Can I Wake Up? / Yoani Sanchez

rodiles_libertadSometimes when I’m restless I dream that I move, that I change houses over and over without being able to enjoy any of them. In this recurring nightmare, my life is dismantled and my childhood photos are lost in some moving van. But this only happens to me on nights of midlevel anxiety. This week, for example, has been different. The wee hours find me walking on an endless dark road. I put my head on the pillow and return to this trail surrounded by high grass, with the sound of cicadas boring holes in my ears. I’m not alone, at my side are familiar faces: my friends of laughter and dungeons, of hugs and terrors. We talk and the phrases are cut in half because they disappear into the weeds, they go… they take them. Every night I no more close my eyes than the bushes return to swallow my loved ones.

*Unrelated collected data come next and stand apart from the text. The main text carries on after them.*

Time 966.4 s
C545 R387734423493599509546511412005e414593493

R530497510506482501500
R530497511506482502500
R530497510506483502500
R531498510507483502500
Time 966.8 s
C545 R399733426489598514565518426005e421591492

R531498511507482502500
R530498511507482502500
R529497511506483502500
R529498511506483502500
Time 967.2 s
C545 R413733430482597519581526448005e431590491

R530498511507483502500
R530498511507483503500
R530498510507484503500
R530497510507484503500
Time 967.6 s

I get up in the morning and tell myself, “It’s all over, it was just a dream.” But after a while the phone rings and someone tells me that Antonio Rodiles remains in custody, accused of resisting an arrest as arbitrary as it was unjust. I go to the bathroom, my eyelids still half open and realize that just a few hours ago Angel Santiesteban had been released after they forced him into a police car with blows. The morning coffee percolates on the stove and I check my cellphone, full of denunciations of the abuse of the Ladies in White in several areas of the country. The light still has the red hue of dawn and I already feel that the long road retraced in my dreams extends into reality.

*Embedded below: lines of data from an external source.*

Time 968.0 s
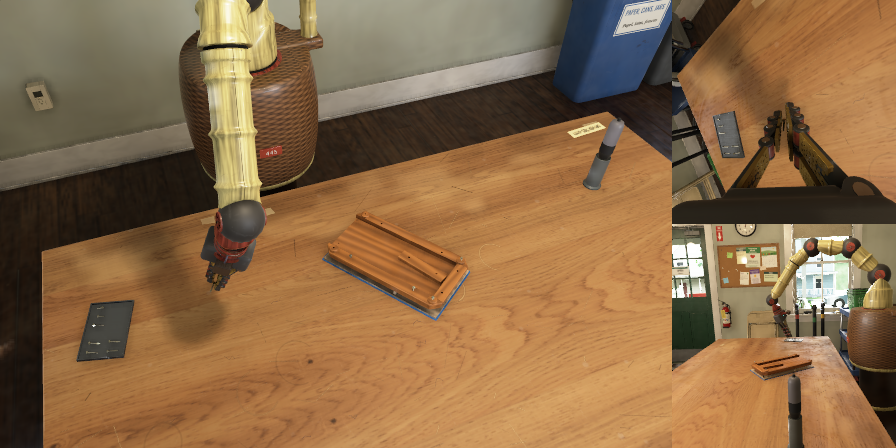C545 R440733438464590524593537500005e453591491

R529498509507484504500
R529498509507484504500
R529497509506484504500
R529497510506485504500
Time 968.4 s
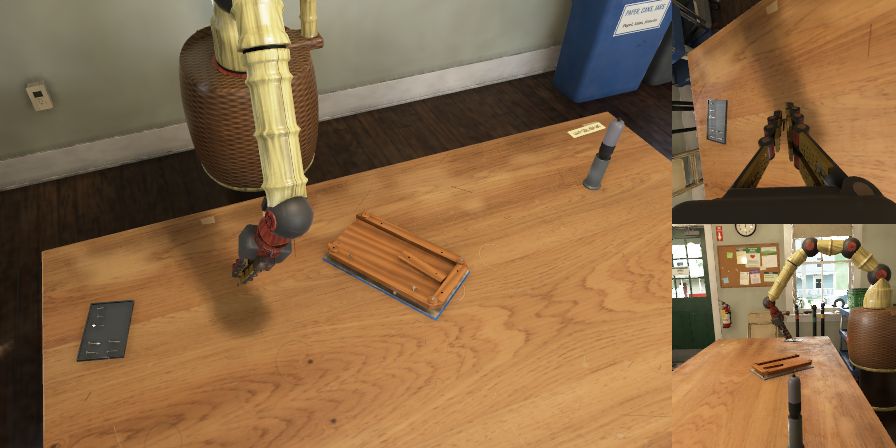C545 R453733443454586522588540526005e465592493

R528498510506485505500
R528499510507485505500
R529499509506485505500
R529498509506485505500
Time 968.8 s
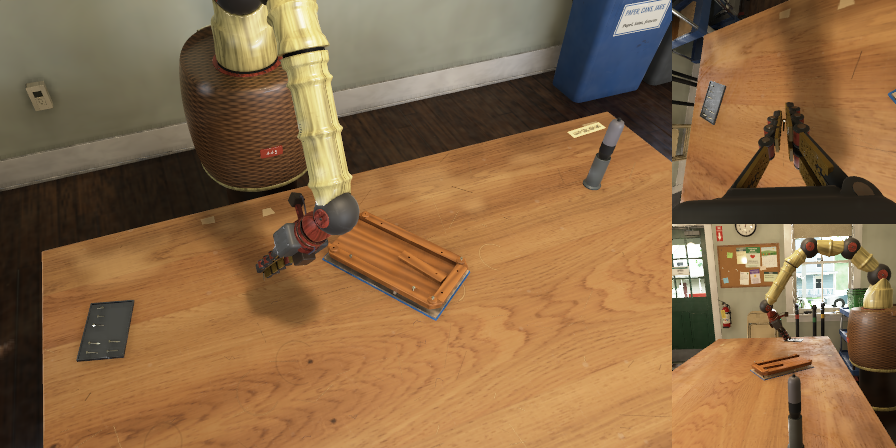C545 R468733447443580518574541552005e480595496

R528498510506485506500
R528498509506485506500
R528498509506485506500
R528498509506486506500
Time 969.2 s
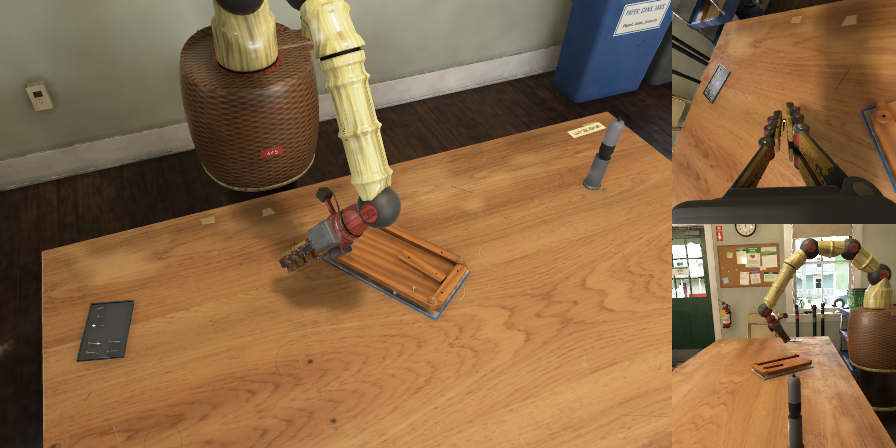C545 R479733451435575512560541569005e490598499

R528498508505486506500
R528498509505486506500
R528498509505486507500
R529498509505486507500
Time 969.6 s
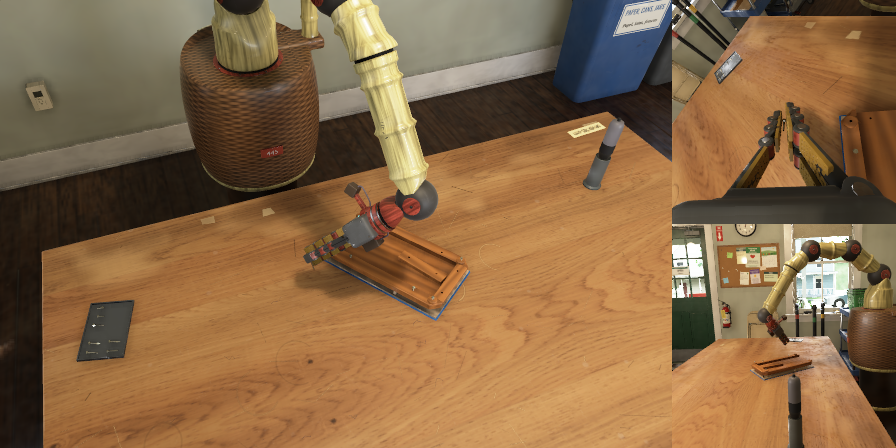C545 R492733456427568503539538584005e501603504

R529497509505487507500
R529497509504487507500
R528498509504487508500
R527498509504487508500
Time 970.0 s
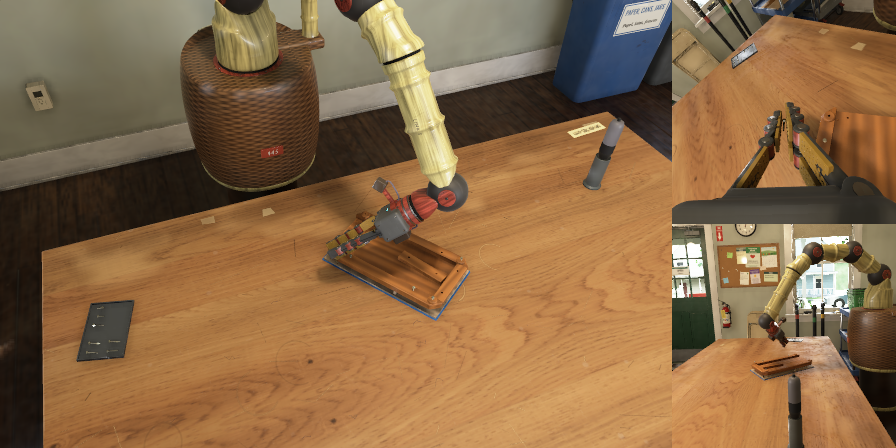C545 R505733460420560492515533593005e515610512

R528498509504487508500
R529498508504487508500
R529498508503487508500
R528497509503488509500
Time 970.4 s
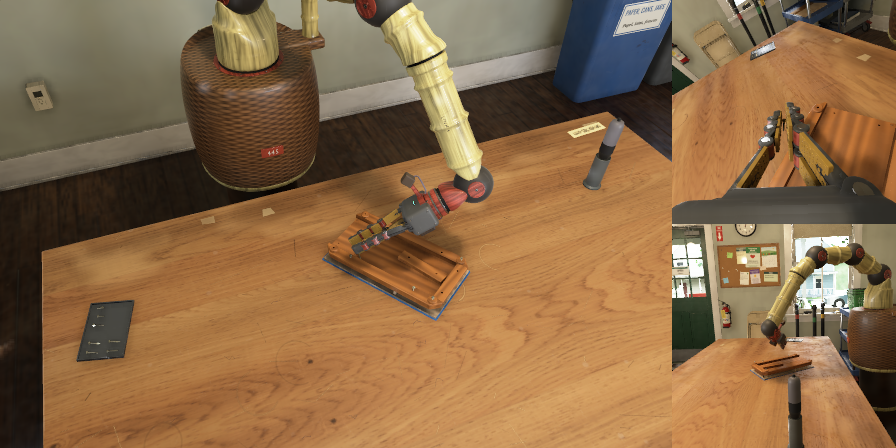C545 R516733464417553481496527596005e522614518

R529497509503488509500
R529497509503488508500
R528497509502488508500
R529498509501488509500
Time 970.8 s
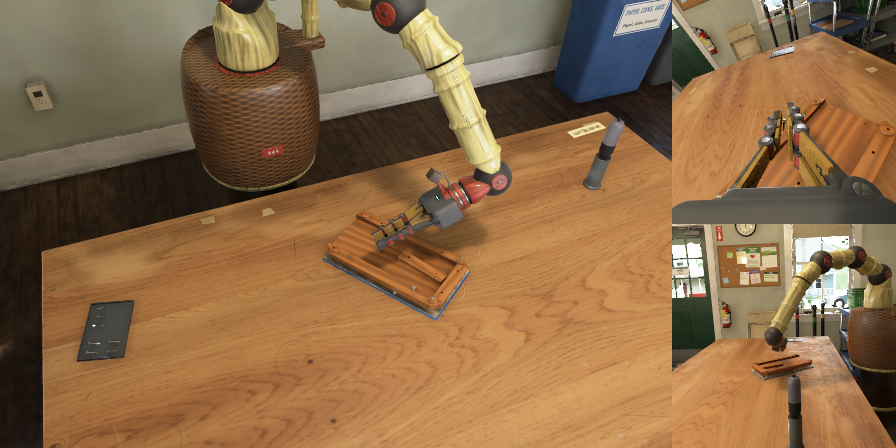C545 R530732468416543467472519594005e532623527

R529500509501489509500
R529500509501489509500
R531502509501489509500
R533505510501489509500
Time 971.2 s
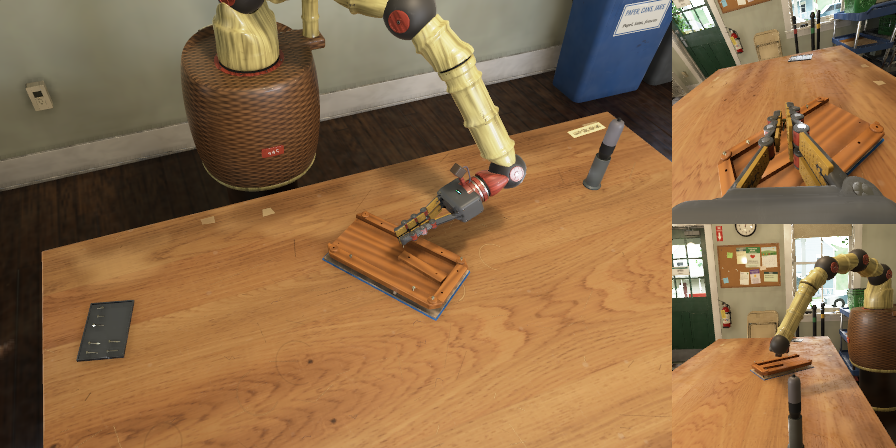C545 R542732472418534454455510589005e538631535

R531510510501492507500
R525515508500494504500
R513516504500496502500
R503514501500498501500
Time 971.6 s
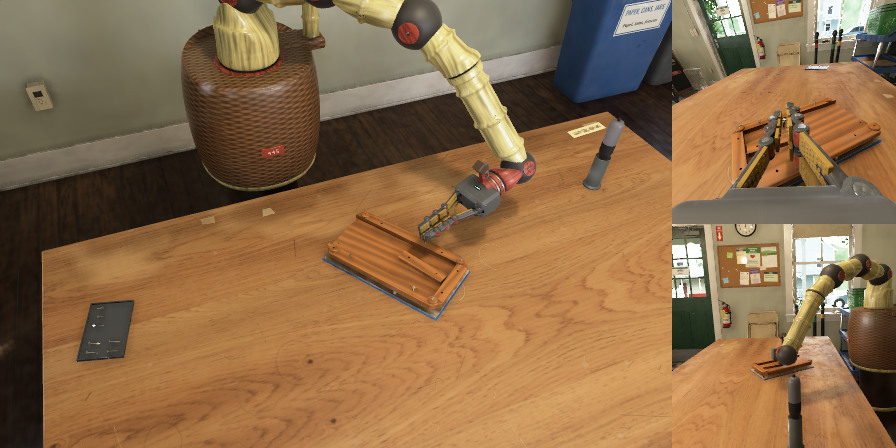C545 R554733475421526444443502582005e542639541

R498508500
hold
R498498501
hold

It’s not the weeds, but the intolerance; not the song of the cicadas but the shouts of the authoritarians; not the night but the lack of freedom. Because when noon comes I’ve already found I can’t escape them, pinching my forearms or even putting my head under cold water doesn’t work. It’s a fact that those “abducted” friends are a concrete reality, tangible, not a nocturnal delirium. The afternoon advances and I understand that my nightmare is all around me and I end up returning to the trail surrounded by high grass. But this time there is only me, talking to myself so the darkness won’t scare me to death. Someone – I don’t see who – grabs me and shoves me into the weeds. It’s three hours before the alarm goes off and I wake up.